We know our plot needs x and y axes with a scale of 0 to 1. We also know we need to draw rectangles. Fortunately R has a rect function that allows you to create rectangles. You tell it the coordinate points for the bottom left and upper right corners of your rectangle and it does the rest.

In order to translate the width and height of rectangles to locations within the plot, we’ll need to use the cumsum function. I need to draw rectangles relative to other rectangles. Hence the position of a rectangle corner will need to take into account other rectangles drawn above or beside it. The cumsum function allows us to do that.

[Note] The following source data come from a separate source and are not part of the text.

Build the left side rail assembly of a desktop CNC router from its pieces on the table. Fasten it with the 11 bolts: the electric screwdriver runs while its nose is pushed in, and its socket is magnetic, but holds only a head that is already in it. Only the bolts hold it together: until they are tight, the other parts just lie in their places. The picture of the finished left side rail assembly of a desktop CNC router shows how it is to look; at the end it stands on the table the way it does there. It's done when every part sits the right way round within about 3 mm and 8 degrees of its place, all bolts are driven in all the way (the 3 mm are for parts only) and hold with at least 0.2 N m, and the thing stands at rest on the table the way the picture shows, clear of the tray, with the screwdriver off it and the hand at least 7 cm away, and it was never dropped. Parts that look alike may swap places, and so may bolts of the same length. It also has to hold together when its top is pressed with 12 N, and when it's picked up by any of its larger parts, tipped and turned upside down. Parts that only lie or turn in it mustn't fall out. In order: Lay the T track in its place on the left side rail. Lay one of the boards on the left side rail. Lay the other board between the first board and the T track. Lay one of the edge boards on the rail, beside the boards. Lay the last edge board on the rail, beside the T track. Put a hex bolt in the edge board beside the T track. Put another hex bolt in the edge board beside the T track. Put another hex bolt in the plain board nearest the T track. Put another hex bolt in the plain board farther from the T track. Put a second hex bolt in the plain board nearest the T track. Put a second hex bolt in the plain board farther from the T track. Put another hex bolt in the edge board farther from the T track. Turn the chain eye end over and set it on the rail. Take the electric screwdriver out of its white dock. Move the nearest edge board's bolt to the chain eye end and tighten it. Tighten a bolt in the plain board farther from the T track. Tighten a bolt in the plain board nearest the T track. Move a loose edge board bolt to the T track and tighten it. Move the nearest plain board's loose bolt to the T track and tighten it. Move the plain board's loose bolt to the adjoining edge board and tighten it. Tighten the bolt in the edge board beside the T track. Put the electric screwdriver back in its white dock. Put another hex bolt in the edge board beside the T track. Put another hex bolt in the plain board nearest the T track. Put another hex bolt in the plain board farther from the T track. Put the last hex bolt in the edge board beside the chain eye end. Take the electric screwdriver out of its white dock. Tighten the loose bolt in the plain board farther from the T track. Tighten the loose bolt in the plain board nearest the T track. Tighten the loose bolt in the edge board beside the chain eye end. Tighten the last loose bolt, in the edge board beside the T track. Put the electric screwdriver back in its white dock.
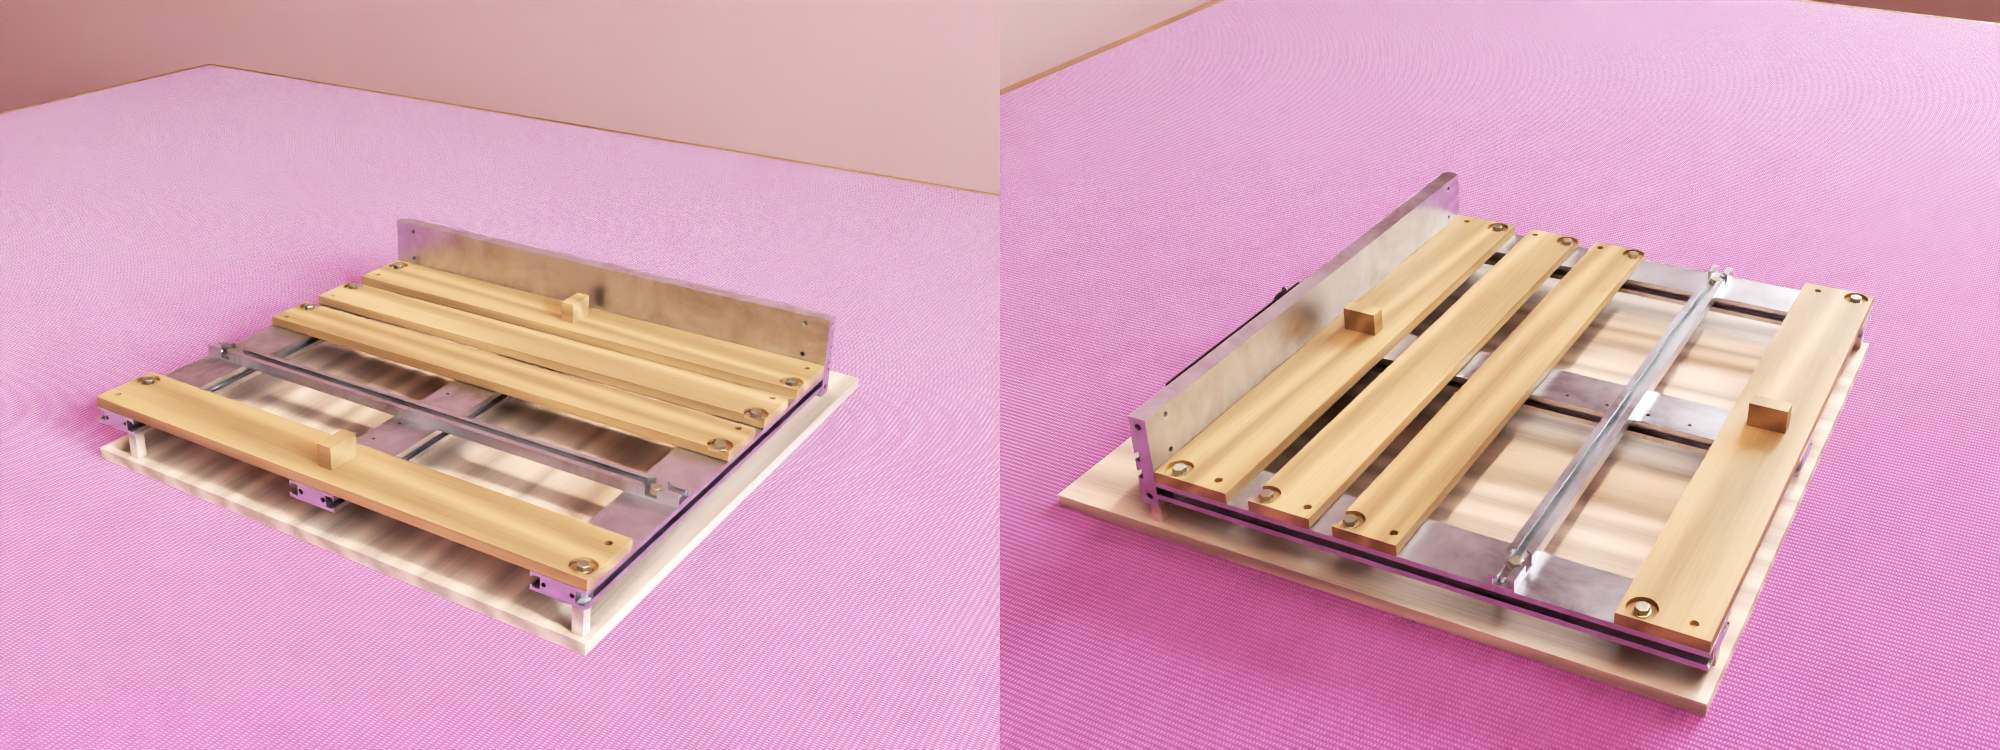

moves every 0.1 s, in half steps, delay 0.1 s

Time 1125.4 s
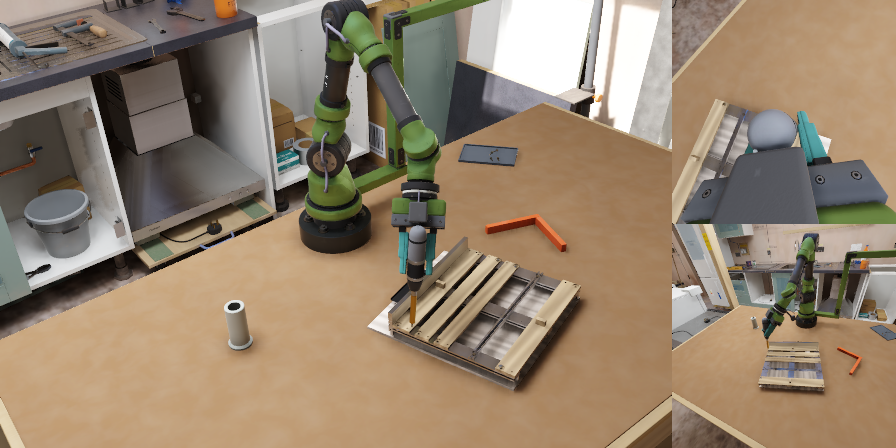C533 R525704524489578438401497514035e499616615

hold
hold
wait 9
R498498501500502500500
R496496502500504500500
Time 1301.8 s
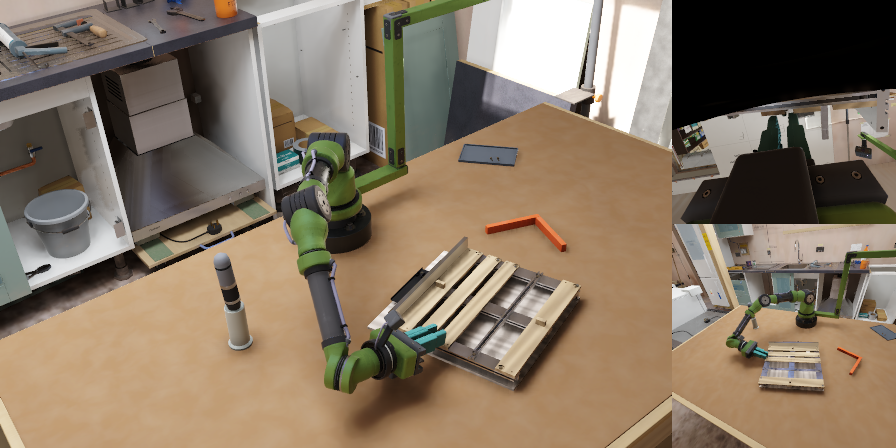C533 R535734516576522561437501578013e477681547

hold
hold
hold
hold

Here’s my rough stab at a manual mosaic plot:

# widths
widths <- cumsum(c(0, apply(M, 1, function(x)sum(x)/sum(M))))
# heights
pt <- prop.table(M,margin = 1)
heightsM <- cumsum(c(0,pt[1,]))
heightsF <- cumsum(c(0,pt[2,]))
# Need to reverse the y axis
plot(x=c(0,1), y=c(0,1), xlim=c(0,1), ylim=c(1,0),
type = "n", xlab = "", ylab = "")
# male rectangles
rect(xleft = widths[1], ybottom = heightsM[-1],
xright = widths[2], ytop = heightsM[-6], col=gray(seq(3,12,2) / 15))
# female rectangles
rect(xleft = widths[2], ybottom = heightsF[-1],
xright = widths[3], ytop = heightsF[-6], col=gray(seq(3,12,2) / 15))

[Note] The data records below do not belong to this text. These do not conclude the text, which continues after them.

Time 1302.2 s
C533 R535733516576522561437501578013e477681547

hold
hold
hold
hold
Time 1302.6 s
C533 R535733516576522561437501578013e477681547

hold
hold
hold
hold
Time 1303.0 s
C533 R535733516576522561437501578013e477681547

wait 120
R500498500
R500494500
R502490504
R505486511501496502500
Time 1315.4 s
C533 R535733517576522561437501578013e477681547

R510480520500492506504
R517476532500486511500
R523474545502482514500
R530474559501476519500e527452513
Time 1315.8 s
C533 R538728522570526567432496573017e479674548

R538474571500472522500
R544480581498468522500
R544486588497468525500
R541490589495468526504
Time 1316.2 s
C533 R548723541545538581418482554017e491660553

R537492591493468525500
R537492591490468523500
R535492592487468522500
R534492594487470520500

If you compare that to the original mosaicplot() output above that I drew at the beginning of this post you can see we’ve basically drawn the same thing without spacing around the rectangles. That’s why I used the gray function to fill in the boxes with distinguishing shades. Again, nowhere near as nice as what the mosaicplot give us, but a good way to understand what the mosaicplot function is doing.